LIU Yaohui, LIU Wenyi, QIU Peiyuan, XING Huaqiao, LIU Yumin, WANG Qi, XING Xiaotian   

  1. School of Surveying and Geo-informatics, Shandong Jianzhu University, Jinan 250101, China
  • Received:2023-05-25 Published:2024-01-08

Abstract: As the main source region of carbon emissions in China, the analysis of the spatio-temporal evolution of carbon emissions in seven eastern provinces and cities is an important scientific basis for the formulation and implementation of carbon emission reduction strategies. This study aims to analyze the spatio-temporal evolution of carbon emissions in seven eastern provinces and cities from 2012 to 2021, and calculates the per capita carbon emission intensity and carbon emission intensity per unit of GDP. On this basis, a carbon emission and nighttime light fitting model based on “NPP-VIIRS-like” nighttime light data is constructed for carbon emission monitoring and evaluation in seven eastern provinces and cities.
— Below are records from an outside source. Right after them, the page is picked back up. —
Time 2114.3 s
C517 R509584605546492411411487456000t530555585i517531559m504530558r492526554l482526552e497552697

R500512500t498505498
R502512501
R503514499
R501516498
The results of the study show that:①Carbon emissions in seven eastern provinces and cities are generally on the rise, and the proportion of total carbon emissions in each province and city remains stable, with the fastest growth rate of carbon emissions in Jiangxi province.②The total carbon emissions show a pattern of “north>south”, with Shandong province and Jiangsu Province accounting for more than 50% of the total carbon emissions. ③The per capita carbon emission intensity shows an increasing trend in the southern region and a decreasing trend in the central region, while the northern region basically remains stable. The carbon emission intensity per unit of GDP shows a steady decreasing trend, especially in Shanghai and Zhejiang province, where the decrease is significant. ④The average correlation coefficient of the fitted model is 0.841 2, and the average relative error is decreasing, which indicate that carbon emission monitoring and evaluation can be effectively achieved based on nighttime lighting data. This study is of great significance to achieve industrial transformation and upgrading and sustainable development in seven eastern provinces and cities.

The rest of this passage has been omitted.